Handoko adalah kontradiksi. Ia berlatar belakang etnis China dan seorang Kristiani di tengah mayoritas Muslim petani pantai utara Jawa itu. Rumahnya—warisan orangtua—berdiri di atas tanah delapan hektar, di tengah petani penggarap yang rata-rata tidak punya tanah.

Kontradiksi ini pula yang sempat dipertanyakan aktivis Partai Rakyat Demokratik ketika berkunjung ke rumahnya beberapa waktu lalu. Aktivis itu mempersoalkan kondisi borjuasi Handoko yang kontradiktif dengan kelompok petani yang dia perjuangkan. “Sulit menjelaskannya, tetapi itulah misteri kehidupan,” kata putra sulung pasangan Teguh Budi Wibowo (almarhum) dan Lena Indriana itu.
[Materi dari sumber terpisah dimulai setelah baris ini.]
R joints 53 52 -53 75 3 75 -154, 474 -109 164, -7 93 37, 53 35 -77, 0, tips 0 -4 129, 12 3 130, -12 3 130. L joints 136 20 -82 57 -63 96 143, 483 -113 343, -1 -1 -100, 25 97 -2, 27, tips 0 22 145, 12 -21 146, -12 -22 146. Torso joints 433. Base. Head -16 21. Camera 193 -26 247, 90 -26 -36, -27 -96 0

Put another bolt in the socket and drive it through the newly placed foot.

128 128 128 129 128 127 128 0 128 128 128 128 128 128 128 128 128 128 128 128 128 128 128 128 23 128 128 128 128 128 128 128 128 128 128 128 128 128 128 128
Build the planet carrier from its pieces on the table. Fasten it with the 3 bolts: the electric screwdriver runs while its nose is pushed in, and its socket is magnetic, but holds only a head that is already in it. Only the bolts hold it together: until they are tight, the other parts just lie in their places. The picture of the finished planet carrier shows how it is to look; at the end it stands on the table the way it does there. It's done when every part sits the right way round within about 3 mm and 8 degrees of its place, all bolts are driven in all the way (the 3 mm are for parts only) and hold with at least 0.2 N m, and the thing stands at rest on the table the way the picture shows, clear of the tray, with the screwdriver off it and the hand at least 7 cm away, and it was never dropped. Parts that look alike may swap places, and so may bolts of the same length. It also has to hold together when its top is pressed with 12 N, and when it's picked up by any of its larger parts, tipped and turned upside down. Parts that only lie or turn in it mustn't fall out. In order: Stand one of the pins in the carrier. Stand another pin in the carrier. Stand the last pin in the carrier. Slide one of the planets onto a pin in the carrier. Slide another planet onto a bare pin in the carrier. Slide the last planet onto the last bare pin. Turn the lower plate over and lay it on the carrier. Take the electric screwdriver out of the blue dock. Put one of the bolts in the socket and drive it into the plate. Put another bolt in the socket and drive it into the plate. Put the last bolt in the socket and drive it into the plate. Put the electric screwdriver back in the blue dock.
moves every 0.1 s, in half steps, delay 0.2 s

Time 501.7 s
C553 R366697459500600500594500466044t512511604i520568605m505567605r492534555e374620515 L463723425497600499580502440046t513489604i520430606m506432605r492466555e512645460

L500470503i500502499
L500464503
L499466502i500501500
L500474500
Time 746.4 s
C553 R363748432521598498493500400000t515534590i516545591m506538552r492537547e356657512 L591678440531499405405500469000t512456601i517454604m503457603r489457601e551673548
Keputusannya bertahan sejak tahun 1998 hingga sekarang mendampingi petani Batang merupakan perpotongan pengalaman masa lalu ayahnya, pergaulan masa kecilnya dengan anak petani, serta rasa belas kasihan terhadap nasib petani penggarap Batang.
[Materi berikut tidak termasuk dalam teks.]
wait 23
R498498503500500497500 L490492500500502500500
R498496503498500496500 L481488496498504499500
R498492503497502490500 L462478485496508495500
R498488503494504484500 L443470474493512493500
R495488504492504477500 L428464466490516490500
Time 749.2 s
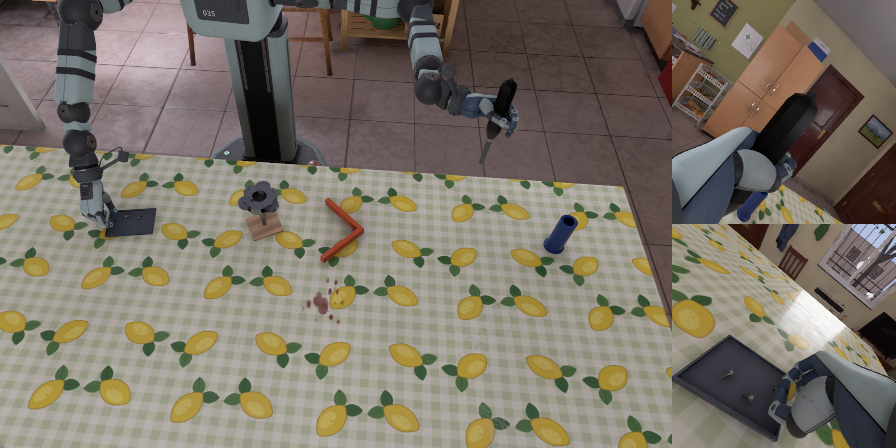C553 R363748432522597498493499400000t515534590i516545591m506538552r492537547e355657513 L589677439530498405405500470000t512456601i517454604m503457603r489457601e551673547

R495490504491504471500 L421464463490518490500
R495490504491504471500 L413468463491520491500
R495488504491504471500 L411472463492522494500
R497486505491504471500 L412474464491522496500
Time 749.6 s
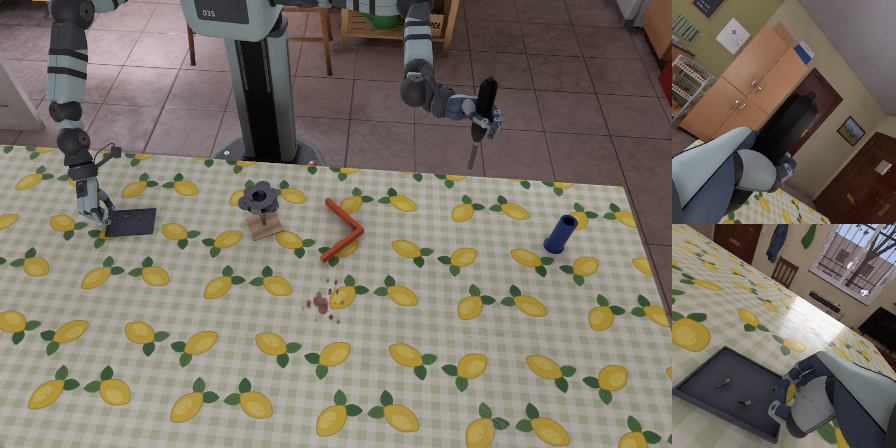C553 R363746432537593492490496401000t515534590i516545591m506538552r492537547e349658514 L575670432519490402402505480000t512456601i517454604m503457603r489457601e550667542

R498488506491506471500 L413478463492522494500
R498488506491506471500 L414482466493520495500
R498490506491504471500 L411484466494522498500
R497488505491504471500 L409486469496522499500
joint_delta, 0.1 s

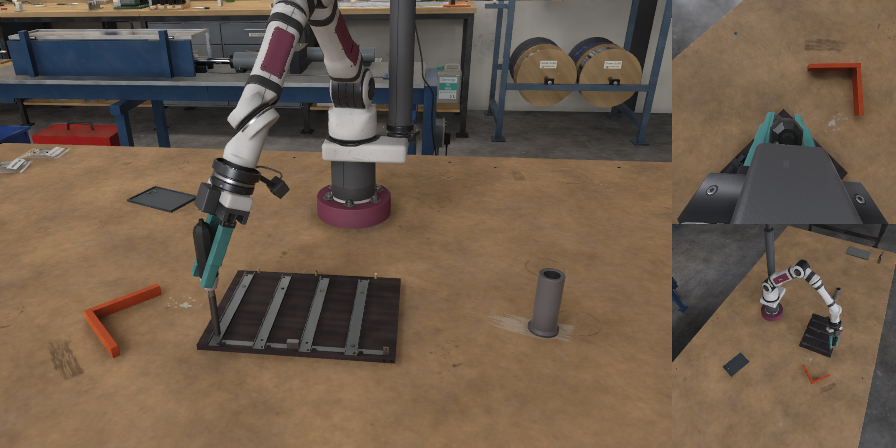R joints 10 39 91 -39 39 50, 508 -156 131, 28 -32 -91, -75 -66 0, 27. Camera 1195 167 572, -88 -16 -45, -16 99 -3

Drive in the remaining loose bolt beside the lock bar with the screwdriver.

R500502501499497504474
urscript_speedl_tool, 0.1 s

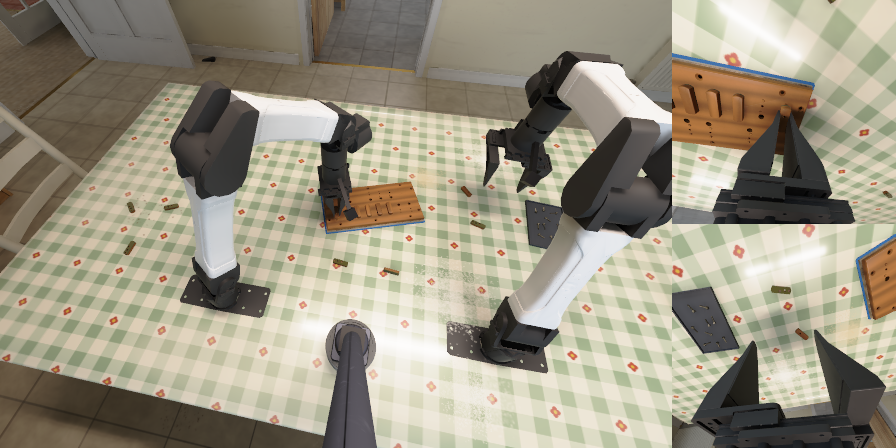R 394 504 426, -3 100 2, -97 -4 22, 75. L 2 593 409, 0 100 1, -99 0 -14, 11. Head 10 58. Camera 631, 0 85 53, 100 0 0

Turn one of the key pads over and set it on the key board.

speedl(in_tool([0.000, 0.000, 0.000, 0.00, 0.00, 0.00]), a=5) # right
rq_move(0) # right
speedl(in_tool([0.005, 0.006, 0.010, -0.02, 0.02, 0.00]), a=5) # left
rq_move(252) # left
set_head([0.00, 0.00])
Ayahnya—orang terkaya di Batang periode 1960-an—ditahan tiga bulan karena diindikasikan anggota Partai Komunis Indonesia oleh orang China sendiri hanya karena aktif di Badan Permusyawaratan Kewarganegaraan Indonesia (Baperki).
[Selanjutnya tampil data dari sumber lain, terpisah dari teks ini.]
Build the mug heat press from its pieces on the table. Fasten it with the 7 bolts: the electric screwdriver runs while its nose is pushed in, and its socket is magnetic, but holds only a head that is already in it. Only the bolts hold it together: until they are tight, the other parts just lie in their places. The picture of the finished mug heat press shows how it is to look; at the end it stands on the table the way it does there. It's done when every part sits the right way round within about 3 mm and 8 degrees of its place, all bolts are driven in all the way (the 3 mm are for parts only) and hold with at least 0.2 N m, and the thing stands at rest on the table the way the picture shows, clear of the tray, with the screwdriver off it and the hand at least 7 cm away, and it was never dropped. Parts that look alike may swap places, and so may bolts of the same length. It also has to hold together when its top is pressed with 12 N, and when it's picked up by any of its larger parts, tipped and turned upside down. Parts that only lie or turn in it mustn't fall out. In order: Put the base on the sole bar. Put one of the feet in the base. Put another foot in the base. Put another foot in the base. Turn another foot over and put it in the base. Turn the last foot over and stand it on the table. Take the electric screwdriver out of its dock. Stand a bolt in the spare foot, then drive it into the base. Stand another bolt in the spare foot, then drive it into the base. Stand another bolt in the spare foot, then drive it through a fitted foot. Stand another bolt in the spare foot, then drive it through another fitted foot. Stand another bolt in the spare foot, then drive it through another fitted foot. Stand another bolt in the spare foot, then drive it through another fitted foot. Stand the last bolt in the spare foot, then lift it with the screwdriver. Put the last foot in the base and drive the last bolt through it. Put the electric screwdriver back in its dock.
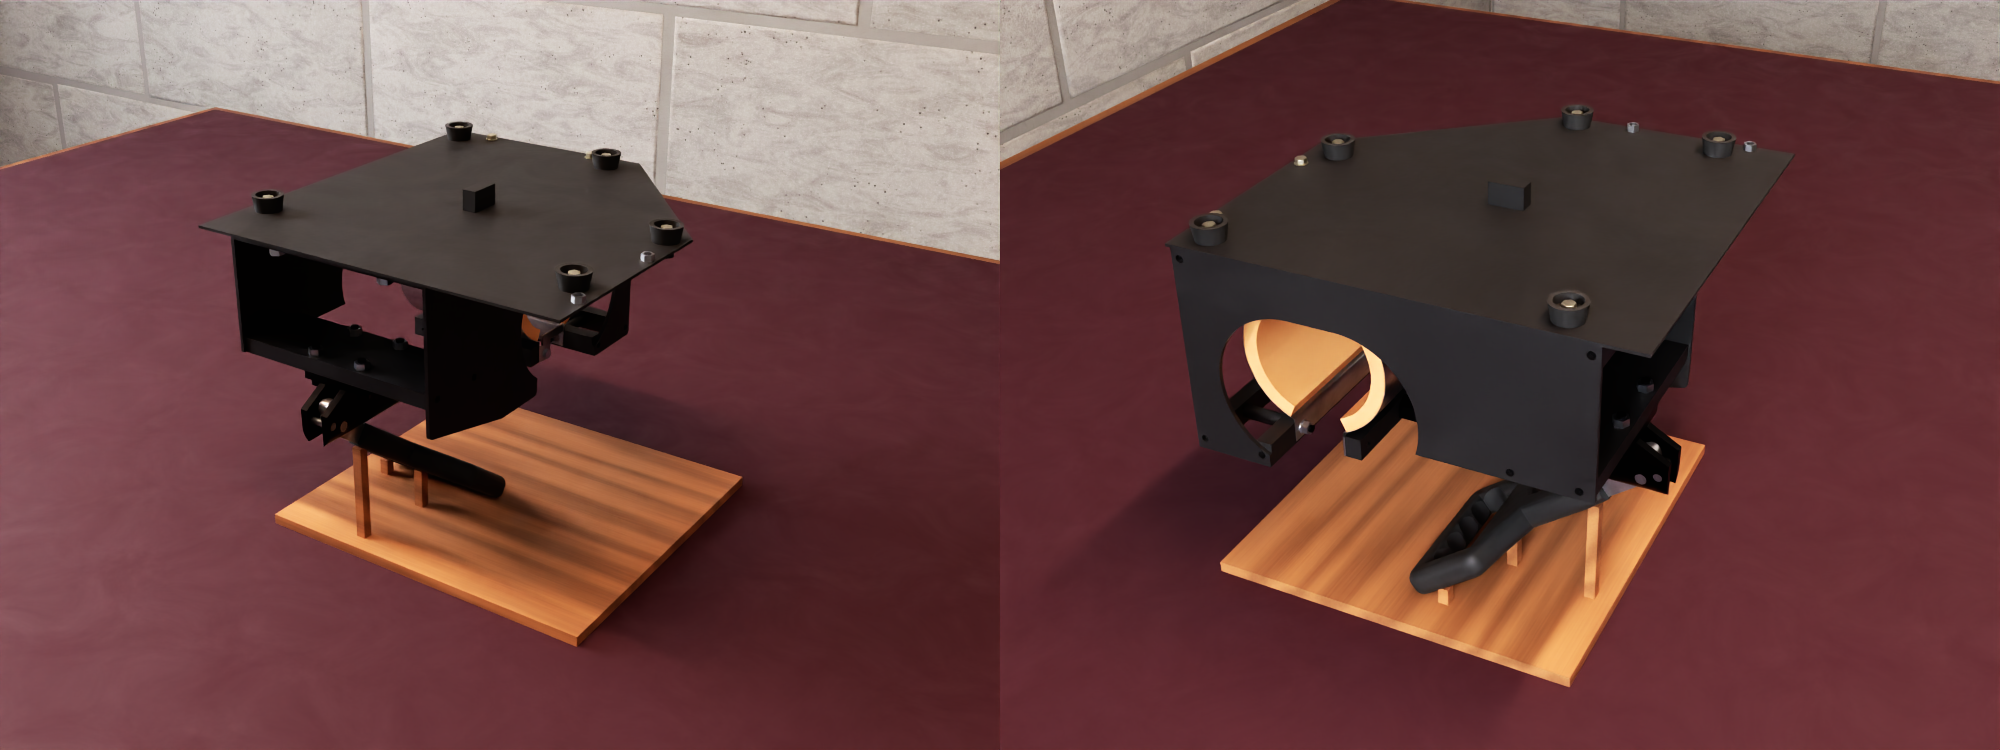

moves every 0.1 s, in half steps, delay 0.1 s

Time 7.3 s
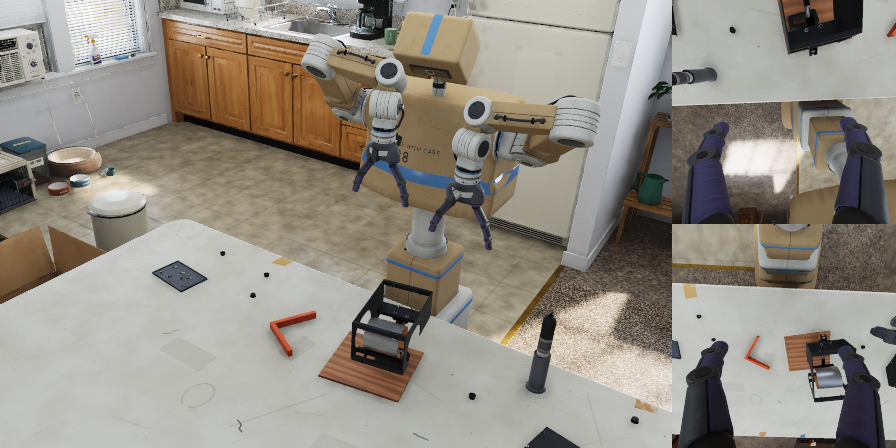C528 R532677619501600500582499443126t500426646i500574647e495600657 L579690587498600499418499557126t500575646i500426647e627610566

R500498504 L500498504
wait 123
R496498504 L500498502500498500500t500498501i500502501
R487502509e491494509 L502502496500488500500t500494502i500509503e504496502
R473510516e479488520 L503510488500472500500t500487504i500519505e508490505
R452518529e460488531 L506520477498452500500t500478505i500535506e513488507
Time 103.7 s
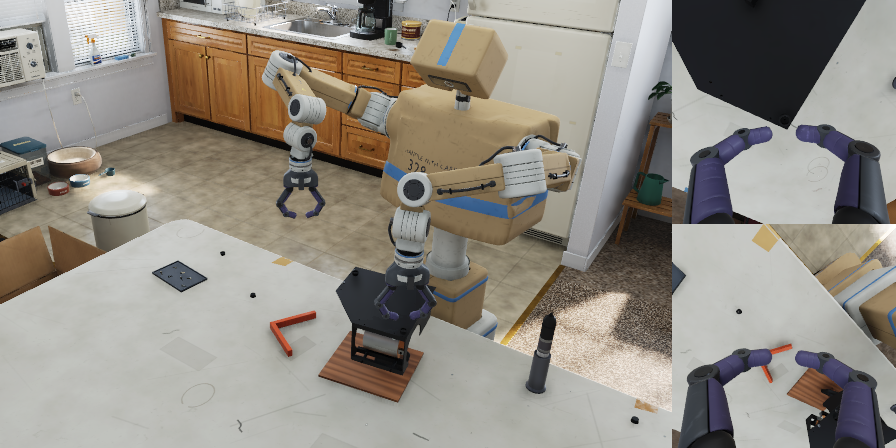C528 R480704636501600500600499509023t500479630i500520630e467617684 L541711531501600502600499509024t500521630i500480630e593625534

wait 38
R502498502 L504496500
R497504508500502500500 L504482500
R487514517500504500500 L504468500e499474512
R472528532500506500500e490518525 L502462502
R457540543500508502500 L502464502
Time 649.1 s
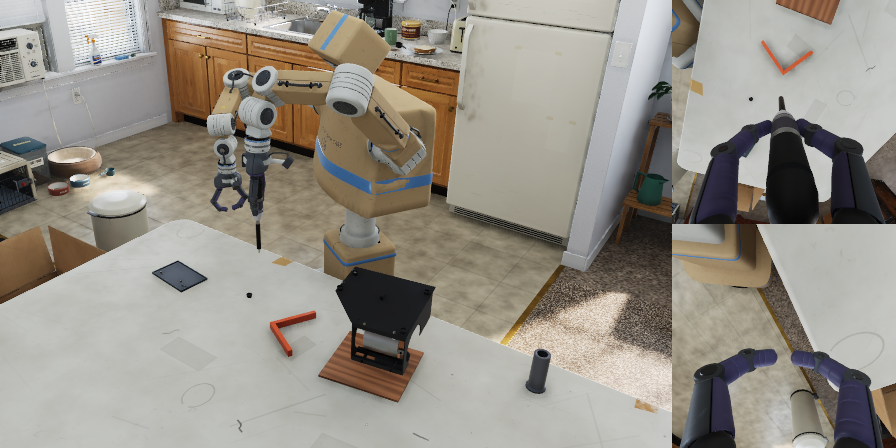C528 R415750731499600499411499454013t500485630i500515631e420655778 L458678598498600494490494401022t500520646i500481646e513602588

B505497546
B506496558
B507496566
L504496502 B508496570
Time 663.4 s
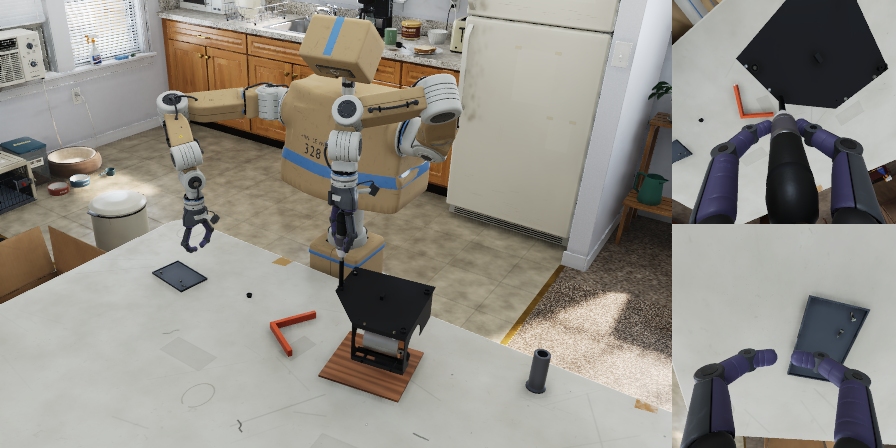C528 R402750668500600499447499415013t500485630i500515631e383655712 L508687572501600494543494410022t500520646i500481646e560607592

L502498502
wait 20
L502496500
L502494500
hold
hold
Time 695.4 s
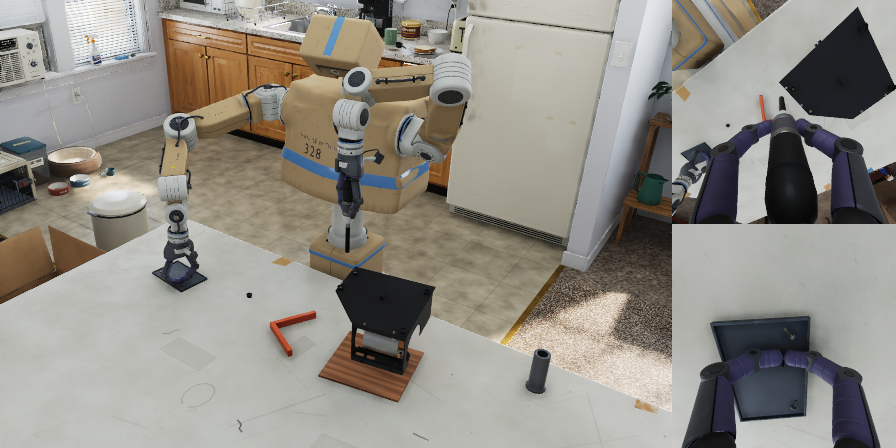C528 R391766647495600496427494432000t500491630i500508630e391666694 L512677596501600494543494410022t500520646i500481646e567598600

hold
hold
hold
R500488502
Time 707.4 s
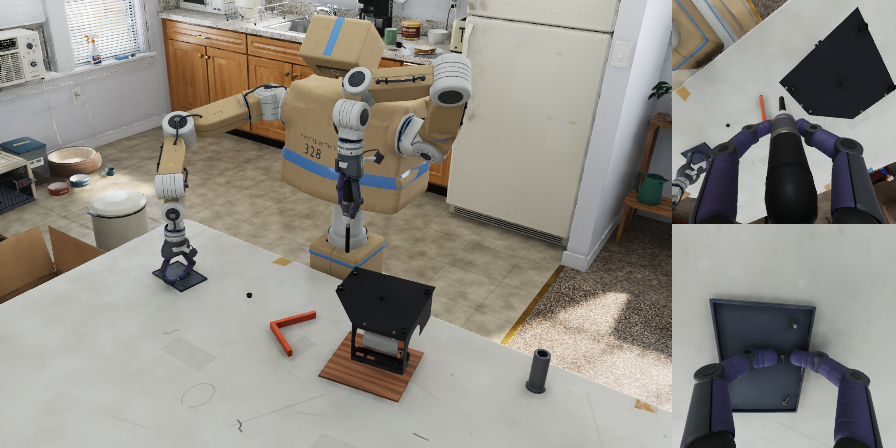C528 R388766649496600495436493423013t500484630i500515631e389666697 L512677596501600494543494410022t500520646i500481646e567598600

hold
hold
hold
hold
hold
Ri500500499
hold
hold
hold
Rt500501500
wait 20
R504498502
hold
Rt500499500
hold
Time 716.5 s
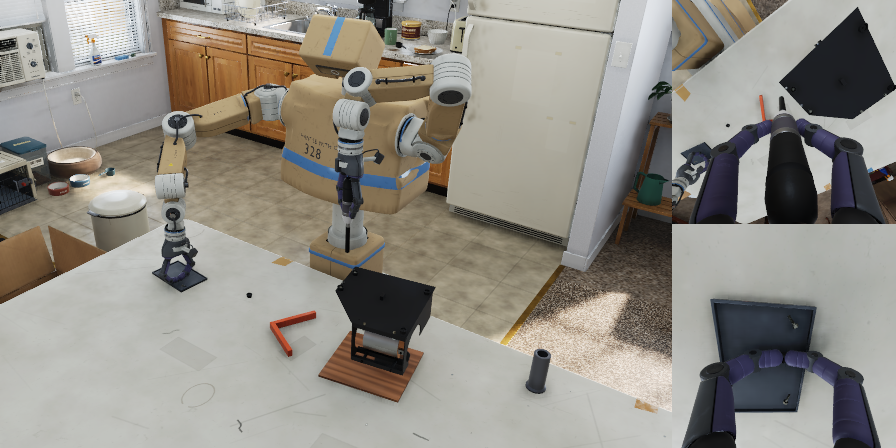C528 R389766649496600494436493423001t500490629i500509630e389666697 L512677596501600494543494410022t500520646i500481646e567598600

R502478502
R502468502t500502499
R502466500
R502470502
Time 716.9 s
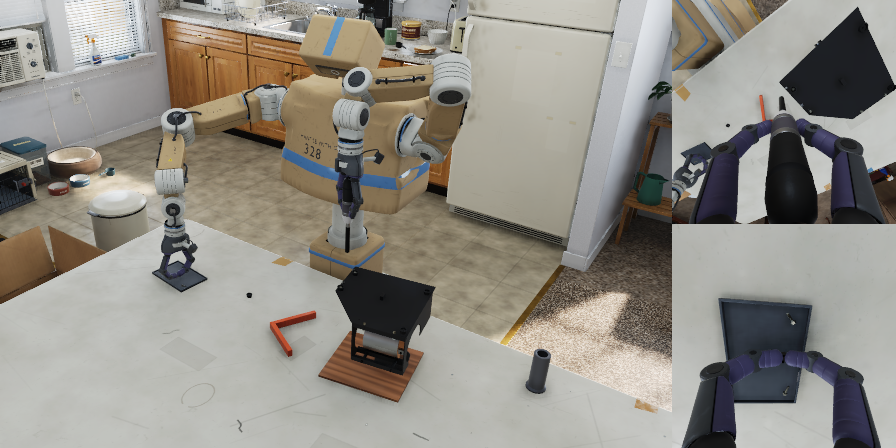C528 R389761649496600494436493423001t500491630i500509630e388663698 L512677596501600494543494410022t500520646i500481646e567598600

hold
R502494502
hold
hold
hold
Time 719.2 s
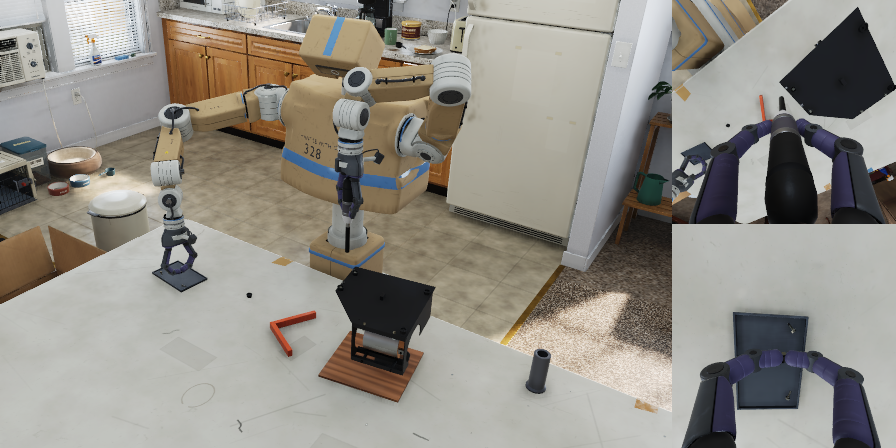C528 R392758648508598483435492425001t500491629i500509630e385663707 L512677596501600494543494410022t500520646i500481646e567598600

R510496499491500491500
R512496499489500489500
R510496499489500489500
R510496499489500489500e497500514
Ayahnya juga menjadi korban pemerasan pejabat, sehingga selalu ingin dekat penguasa dan jenderal. “Karena itu Ayah mendorong saya belajar hukum, supaya tidak dikurangajari,” tuturnya.

Eksperimen politik
Sekembalinya ke Bandar tahun 1987 seusai menamatkan kuliah hukum di Universitas Kristen Satya Wacana (UKSW), Salatiga, ia mendapati perusahaan cengkeh ibunya bangkrut dan menjadi korban pemerasan. Setelah ikut membantu membereskan utang, tahun 1991 Handoko mendapat izin pengacaranya. Kasus pertama yang dia tangani adalah kasus ibunya sendiri menghadapi gugatan berhubungan dengan bisnisnya.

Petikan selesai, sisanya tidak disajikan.